The recent consultation on judicial review raises concerns for how children will hold decision makers to account, says Anita Hurrell, legal and policy officer at Coram Children's Legal Centre.

Legal challenges made in the courts against public bodies are central to the rule of law. Judicial review provides people with one of the most important means they have to challenge abuses of power by the state. As the government’s own consultation paper states, “judicial review is a critical check on the power of the state, providing an effective mechanism for challenging the decisions, acts or omissions of public bodies to ensure that they are lawful”. The threat of judicial review can also act to incentivise good decision making.

For children, it is fundamentally important to have accessible mechanisms for challenging unlawful acts or omissions by public bodies. Judicial review can be vital in realising the rights and ensuring the lawful treatment of an individual child by the state, and issues at stake in a judicial review can also have implications for the way central government, local government or any public authority treats children more generally. For example, earlier this year Coram Children’s Legal Centre was involved in a challenge to the lawfulness of a policy that denied 17-year-olds independent adult assistance in police stations despite the fact that at 17 you are still a child. The court held that the policy was unlawful and the case has resulted in this policy being corrected. This and other such cases show that any reforms to judicial review must take full account of the potential impact on children, on children’s access to justice and on a child’s opportunity to be heard in administrative and judicial proceedings affecting them.

Why reform?

The government has said that its proposed reforms to judicial review are intended to act as a disincentive to those considering judicial review whose cases have no merit.
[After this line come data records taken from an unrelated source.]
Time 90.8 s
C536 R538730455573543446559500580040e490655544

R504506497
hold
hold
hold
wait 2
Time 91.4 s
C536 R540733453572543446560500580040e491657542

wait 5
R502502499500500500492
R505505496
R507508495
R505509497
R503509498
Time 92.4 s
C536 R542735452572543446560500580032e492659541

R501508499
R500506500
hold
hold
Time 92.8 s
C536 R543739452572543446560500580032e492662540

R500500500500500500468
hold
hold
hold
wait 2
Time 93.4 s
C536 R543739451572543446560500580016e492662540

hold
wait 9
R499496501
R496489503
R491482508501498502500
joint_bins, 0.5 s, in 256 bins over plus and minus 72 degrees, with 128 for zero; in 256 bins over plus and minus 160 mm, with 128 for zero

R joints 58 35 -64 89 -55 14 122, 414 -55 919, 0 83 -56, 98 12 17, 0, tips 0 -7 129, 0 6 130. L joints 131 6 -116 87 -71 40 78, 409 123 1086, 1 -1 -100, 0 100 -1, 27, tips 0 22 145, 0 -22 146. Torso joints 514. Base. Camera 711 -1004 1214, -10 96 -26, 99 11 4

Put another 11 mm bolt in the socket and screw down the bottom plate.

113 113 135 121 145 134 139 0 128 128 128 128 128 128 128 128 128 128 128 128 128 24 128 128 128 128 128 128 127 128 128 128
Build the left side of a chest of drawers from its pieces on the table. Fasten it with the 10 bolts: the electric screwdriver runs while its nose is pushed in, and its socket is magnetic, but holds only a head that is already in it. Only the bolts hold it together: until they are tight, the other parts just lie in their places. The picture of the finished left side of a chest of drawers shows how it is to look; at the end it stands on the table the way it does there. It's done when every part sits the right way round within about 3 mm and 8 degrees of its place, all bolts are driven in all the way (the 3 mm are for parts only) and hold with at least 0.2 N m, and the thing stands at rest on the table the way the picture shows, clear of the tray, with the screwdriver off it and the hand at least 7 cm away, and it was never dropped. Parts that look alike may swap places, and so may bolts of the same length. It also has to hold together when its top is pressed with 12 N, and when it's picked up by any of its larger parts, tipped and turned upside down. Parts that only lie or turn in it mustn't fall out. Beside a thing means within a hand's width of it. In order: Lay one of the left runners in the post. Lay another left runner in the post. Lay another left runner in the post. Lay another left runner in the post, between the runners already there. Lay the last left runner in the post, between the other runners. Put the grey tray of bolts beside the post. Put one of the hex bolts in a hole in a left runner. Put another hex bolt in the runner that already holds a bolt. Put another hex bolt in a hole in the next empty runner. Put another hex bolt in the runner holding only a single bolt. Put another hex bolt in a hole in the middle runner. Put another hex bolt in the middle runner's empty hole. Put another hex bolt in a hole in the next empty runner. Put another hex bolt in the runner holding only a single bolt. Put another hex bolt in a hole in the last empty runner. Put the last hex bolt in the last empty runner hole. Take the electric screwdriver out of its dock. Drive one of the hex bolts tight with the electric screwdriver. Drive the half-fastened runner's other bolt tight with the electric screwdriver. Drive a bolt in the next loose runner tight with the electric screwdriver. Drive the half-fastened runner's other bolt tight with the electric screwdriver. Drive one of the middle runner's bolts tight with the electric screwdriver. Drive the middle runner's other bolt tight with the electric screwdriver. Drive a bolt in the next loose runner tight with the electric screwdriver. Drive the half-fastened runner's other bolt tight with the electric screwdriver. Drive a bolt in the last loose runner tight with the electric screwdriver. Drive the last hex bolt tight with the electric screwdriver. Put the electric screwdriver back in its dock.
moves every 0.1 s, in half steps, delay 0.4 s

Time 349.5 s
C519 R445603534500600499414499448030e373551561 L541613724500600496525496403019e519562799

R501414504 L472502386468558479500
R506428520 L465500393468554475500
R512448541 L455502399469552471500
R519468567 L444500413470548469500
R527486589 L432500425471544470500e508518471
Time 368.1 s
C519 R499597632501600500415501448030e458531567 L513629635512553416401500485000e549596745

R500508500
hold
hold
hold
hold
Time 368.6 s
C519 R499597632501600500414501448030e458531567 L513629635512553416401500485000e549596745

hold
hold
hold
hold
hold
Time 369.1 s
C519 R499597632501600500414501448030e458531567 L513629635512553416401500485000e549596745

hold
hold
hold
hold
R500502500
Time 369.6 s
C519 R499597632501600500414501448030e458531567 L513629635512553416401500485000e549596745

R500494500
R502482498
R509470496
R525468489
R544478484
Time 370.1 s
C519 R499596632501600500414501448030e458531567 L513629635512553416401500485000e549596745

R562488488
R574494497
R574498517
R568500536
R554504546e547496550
But the proposals raise serious concerns because they will have a significant impact on cases that are strong and do have merit. Existing procedures are already available to identify weak cases, including the merits test for legal aid where the claimant is publicly funded (both the lawyer’s assessment and the Legal Aid Agency’s decision to grant funding) and the court’s permission filter (its initial decision on whether a case can proceed further). The Ministry of Justice has not provided adequate evidence that there is a problem to be fixed.

The government has suggested in particular that there is an issue with cases being brought by a person or organisation who has little or no direct interest in the matter. The government is proposing to change the test for who can bring a judicial review, known as “standing”, so that a direct interest will be required. The changes that are proposed would stop non-governmental organisations, charities and faith organisations from bringing challenges where the government acts unlawfully. This would negatively affect organisations that seek to protect children’s rights and welfare by bringing issues to court where individual children would be unable to articulate their rights or access the courts themselves.

The government should not seek to insulate itself from the accountability that judicial review brings, including judicial reviews by those who are not directly affected. Judicial review enables matters to be brought before the courts and ensure decision makers can be called to account.

Legal aid

The government is also proposing changes that would make lawyers less willing to take on judicial review cases where the individual could not afford to pay and was relying on legal aid. The proposed reforms would make judicial review financially risky for legal aid providers, creating a situation where children and young people with strong cases will not be able to find someone willing to assist them to bring their challenge.

Judicial review is a vital remedy for children across all areas of law, and the proposals risk children being denied their right in law to challenge unlawful decisions, including decisions of considerable importance that have safeguarding implications for very vulnerable children and young people.